It’s easy to track down a great insurance deal online now - but it’s not always so easy to get out of it.
That’s particularly true of car cover, where insurers auto-renew your policy unless you tell them otherwise.
This could mean that you end up paying more for your motor policy than you need to - and you’re not alone.
Research suggests that 5.25 million motorists allow their insurance to be renewed automatically every year which costs them a collective £1.5bn, according to GoCompare’s car insurance auto-renewal study.
That’s the amount they could save by tracking down a better deal.
A tax on loyalty and fear
Some 41% of 18-24 year olds said they auto-renew out of loyalty to their insurer, while 29% admitted they find car insurance confusing and don’t have the confidence to switch.
So are insurers using auto-renewal to rip people off?
No, according to Malcolm Tarling of the Association of British Insurers (ABI).
“The purpose of auto-renewal is to ensure that people don’t find themselves innocently driving uninsured,” he said.
That’s an important point. Anyone being caught driving without valid insurance risks a fine, penalty points and could face problems getting insurance in the future.
Auto-renewal reduces that risk - but can come at a price, as we’ve discovered.
The British Insurance Brokers Association says that auto-renewal offers a safety net for home insurers too, pointing out: “It ensures that customers are not breaching any lending agreement that may require them to have buildings insurance in place.”
Sensible consumers will shop around for cheaper cover when their policy comes to an end but many have found that switching isn’t as easy as it should be.
While you could buy cover with a couple of clicks, many insurers make customers ring up to escape.
According to Defaqto, 161 out of 296 comprehensive car insurance policies allowed you to buy online - but, shockingly, only 52 stated they would let you change or renew policies online.
Your opt-out options
Some work’s been done already to make auto-renewal more transparent to customers.
A Biba spokesman said: “The customer is told about auto-renewal and given the option to opt-out if they do not want it.

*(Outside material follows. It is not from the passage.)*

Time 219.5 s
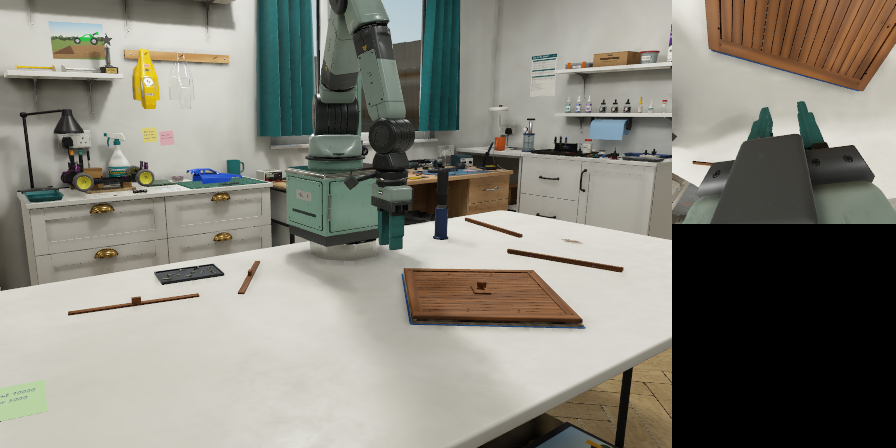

The FCA looked at this a few years ago and in response the industry provides customers with greater notice periods and more transparency.”
It’s true many insurers do offer the opportunity to opt-out of auto-renewal when you buy. An LV= spokesperson, says: “The vast majority of our customers pay for their insurance online in full and are presented with an auto-renewal opt-out box on the payment screen.”
Are customers phone-phobic?
But if you don’t opt-out at the start then you will need to contact the insurer’s call centres to do so during their cover period.
A Direct Line spokeperson told us that: “A renewal invite is sent at least 21 days prior to the policy start date, giving customers plenty of time to shop around if they wish to.”
Aviva customers also get their policy renewal three or four weeks before their insurance cover ends. Adam Beckett, propositions director at the Aviva said: “For those who have chosen to auto-renew, it is clearly stated in the documents that the policy will continue and they have the option to contact us if they want to make any changes or cancel.”
That reminder should be a wake-up call to research the market, but as GoCompare’s research shows, many don’t, with 31% simply assuming their insurance will be the cheapest each year.
The fear is that by being forced to call to get out of auto-renewal, customers face sales pressure to buy again with their existing insurer.
Of course, that can be an opportunity to negotiate down the price.
Plenty of consumers that have rang up their insurer to switch because they’ve found a better deal, discover their existing company is prepared to match the lower premium.
But that relies on them calling up in the first place - something that it seems consumers lack the motivation or time to do.
Help, I’ve auto-renewed by mistake!
But even if you do find yourself being auto-renewed at a higher cost than you reckon your cover should be, there’s a get-out clause, but you’ll need to act quickly.
Policies can be cancelled within a 14-day statutory cooling off period – but be aware there may still be an administration fee or a pro-rata charge for days you’ve had cover.
If you do end up paying more for cover because of auto-renewal, you could try complaining directly to your insurer in the first instance.
If you’re unhappy with its response after eight weeks, you’re entitled to take your case to the Financial Ombudsman.
The Ombudsman regularly receives cases about auto-renewal but says it’s unlikely to find against insurers if they’ve followed the rules.
It reports: “If we find that a policy was set up to be automatically renewed, we’ll make sure that the insurer made this clear - for example, in the policy documents or any discussions they had - when their customer took out the policy.”
In other words you’ll need to be able to prove that your insurer didn’t tell you about auto-renewal.
The bottom line is it should be as easy to cancel a policy and halt auto-renewal as it is to buy it, and there are signs of change in the industry, with Aviva saying that online cancellation “is something we are considering for the future.”
But for now, if you don’t opt-out when you buy a policy, which most insurers allow, then you’ll have to stick to the policy agreement.
If that says you need to phone to cancel auto-renewal then an email won't be acceptable under the insurer’s terms and conditions.
So compare prices in advance then use that bothersome annual call to negotiate a better deal.
And if they won’t play ball, don’t be afraid to make the switch.